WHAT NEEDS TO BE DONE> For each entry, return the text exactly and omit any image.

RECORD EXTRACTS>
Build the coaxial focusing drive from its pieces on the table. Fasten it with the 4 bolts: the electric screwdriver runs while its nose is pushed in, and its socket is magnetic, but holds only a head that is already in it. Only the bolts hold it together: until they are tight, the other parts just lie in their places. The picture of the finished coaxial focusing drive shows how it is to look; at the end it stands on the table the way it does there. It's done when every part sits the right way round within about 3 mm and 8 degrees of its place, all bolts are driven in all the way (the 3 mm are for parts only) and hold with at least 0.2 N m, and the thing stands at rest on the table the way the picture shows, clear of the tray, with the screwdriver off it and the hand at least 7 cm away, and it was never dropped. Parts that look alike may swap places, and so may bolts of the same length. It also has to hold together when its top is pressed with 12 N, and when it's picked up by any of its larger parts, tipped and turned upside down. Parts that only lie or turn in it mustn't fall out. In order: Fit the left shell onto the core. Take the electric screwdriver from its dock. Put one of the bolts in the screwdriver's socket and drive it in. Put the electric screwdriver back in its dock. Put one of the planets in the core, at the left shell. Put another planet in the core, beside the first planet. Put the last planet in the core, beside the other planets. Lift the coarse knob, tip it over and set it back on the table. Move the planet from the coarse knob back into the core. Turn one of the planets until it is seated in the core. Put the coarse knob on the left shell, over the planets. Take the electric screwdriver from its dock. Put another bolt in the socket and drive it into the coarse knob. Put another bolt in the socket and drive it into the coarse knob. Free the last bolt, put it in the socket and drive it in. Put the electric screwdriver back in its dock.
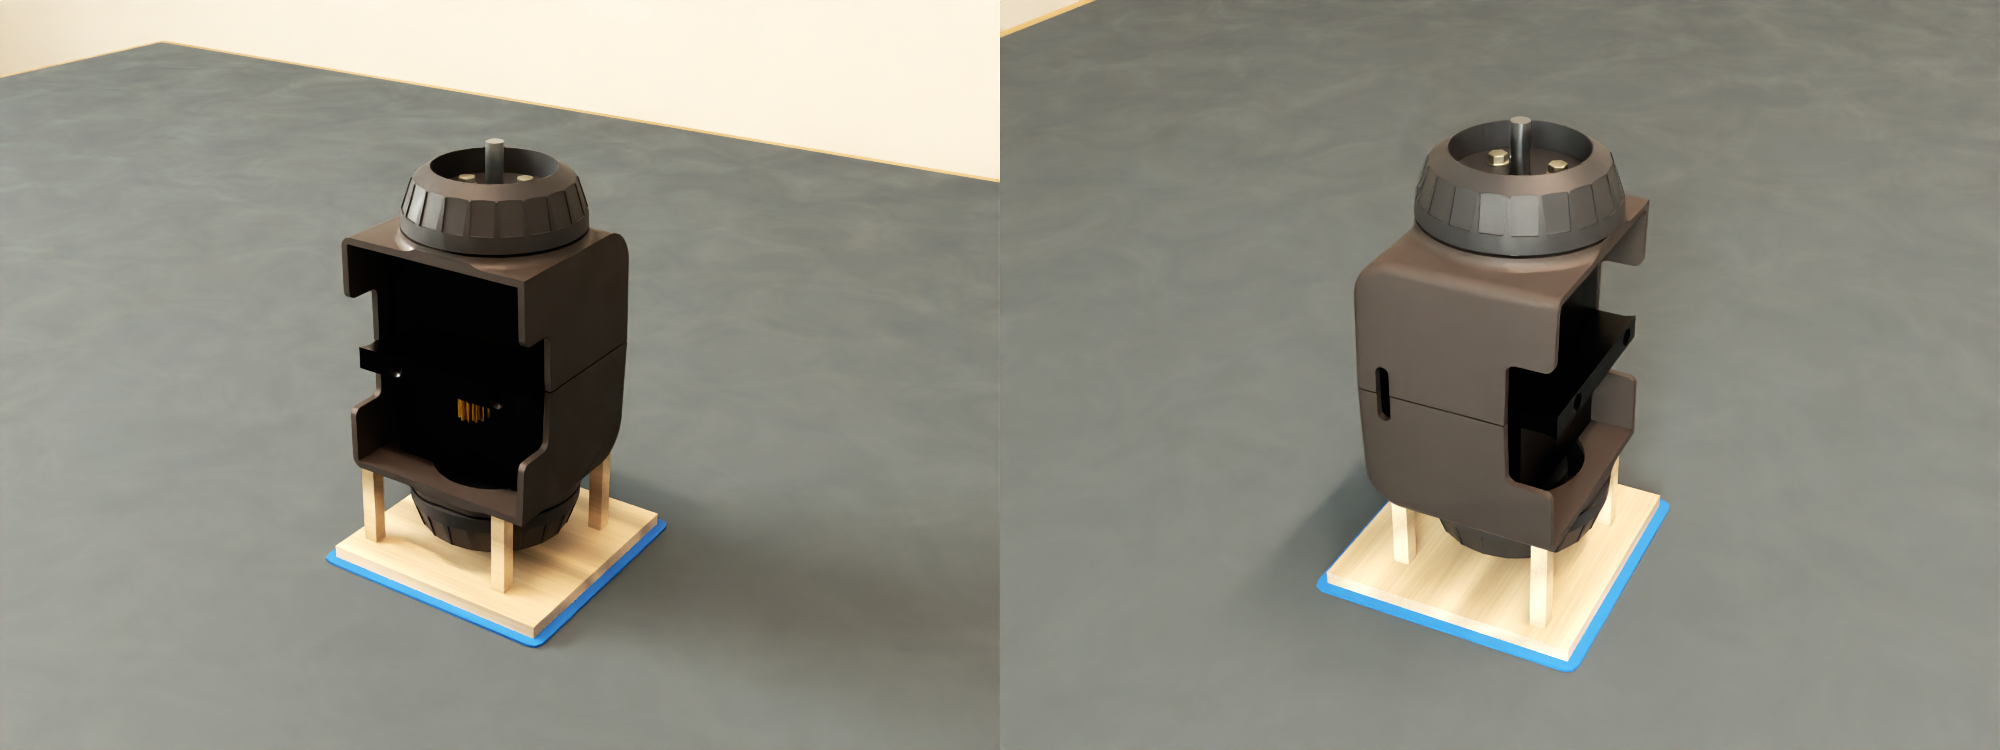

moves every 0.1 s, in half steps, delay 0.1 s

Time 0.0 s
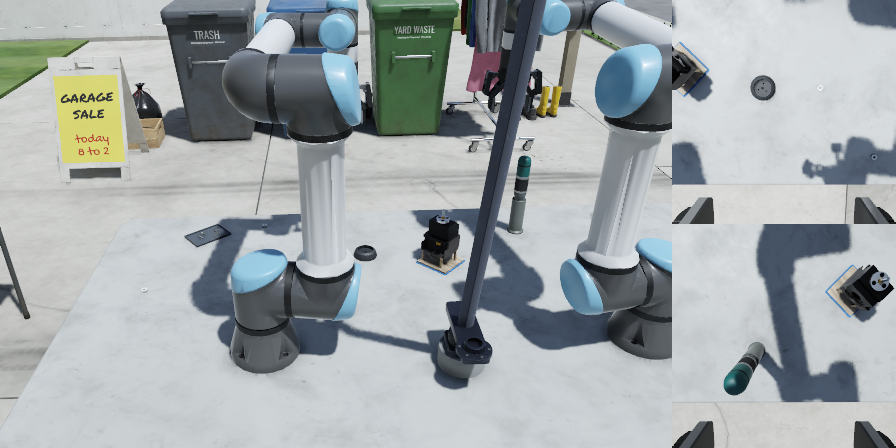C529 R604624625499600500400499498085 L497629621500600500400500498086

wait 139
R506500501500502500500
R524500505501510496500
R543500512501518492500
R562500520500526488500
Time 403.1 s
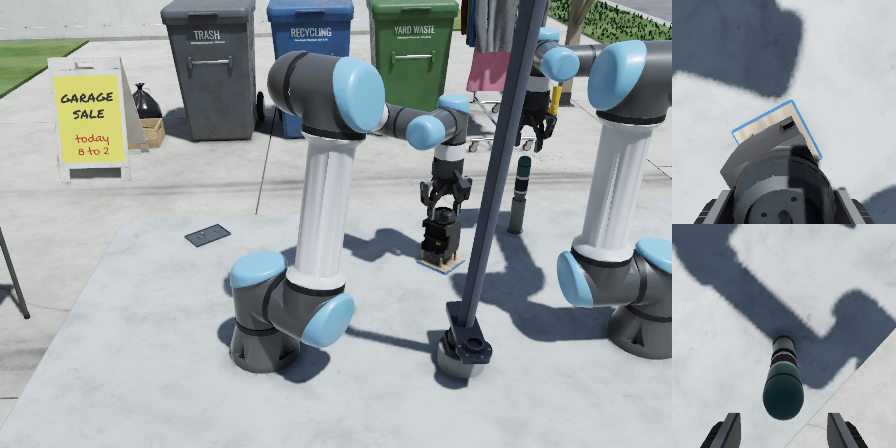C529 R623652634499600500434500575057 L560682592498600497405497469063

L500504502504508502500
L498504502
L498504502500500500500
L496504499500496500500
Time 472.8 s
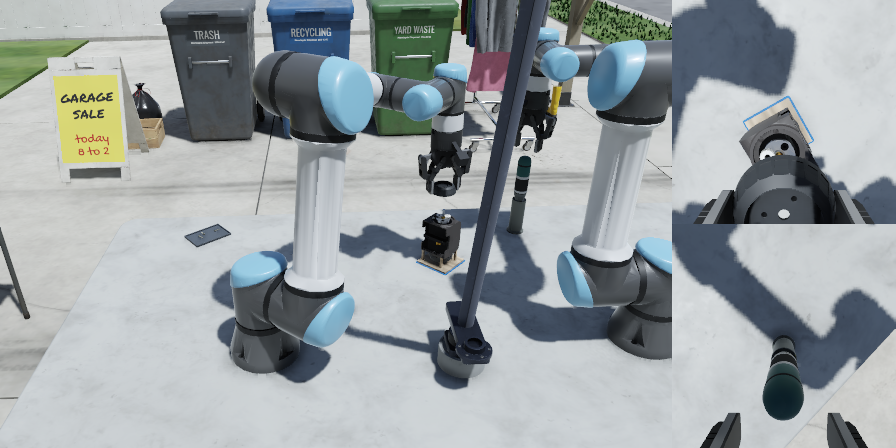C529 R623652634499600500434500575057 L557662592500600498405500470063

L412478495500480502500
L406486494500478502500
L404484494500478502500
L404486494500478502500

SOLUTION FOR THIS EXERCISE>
Build the coaxial focusing drive from its pieces on the table. Fasten it with the 4 bolts: the electric screwdriver runs while its nose is pushed in, and its socket is magnetic, but holds only a head that is already in it. Only the bolts hold it together: until they are tight, the other parts just lie in their places. The picture of the finished coaxial focusing drive shows how it is to look; at the end it stands on the table the way it does there. It's done when every part sits the right way round within about 3 mm and 8 degrees of its place, all bolts are driven in all the way (the 3 mm are for parts only) and hold with at least 0.2 N m, and the thing stands at rest on the table the way the picture shows, clear of the tray, with the screwdriver off it and the hand at least 7 cm away, and it was never dropped. Parts that look alike may swap places, and so may bolts of the same length. It also has to hold together when its top is pressed with 12 N, and when it's picked up by any of its larger parts, tipped and turned upside down. Parts that only lie or turn in it mustn't fall out. In order: Fit the left shell onto the core. Take the electric screwdriver from its dock. Put one of the bolts in the screwdriver's socket and drive it in. Put the electric screwdriver back in its dock. Put one of the planets in the core, at the left shell. Put another planet in the core, beside the first planet. Put the last planet in the core, beside the other planets. Lift the coarse knob, tip it over and set it back on the table. Move the planet from the coarse knob back into the core. Turn one of the planets until it is seated in the core. Put the coarse knob on the left shell, over the planets. Take the electric screwdriver from its dock. Put another bolt in the socket and drive it into the coarse knob. Put another bolt in the socket and drive it into the coarse knob. Free the last bolt, put it in the socket and drive it in. Put the electric screwdriver back in its dock.

moves every 0.1 s, in half steps, delay 0.1 s

Time 0.0 s
C529 R604624625499600500400499498085 L497629621500600500400500498086

wait 139
R506500501500502500500
R524500505501510496500
R543500512501518492500
R562500520500526488500
Time 403.1 s
C529 R623652634499600500434500575057 L560682592498600497405497469063

L500504502504508502500
L498504502
L498504502500500500500
L496504499500496500500
Time 472.8 s
C529 R623652634499600500434500575057 L557662592500600498405500470063

L412478495500480502500
L406486494500478502500
L404484494500478502500
L404486494500478502500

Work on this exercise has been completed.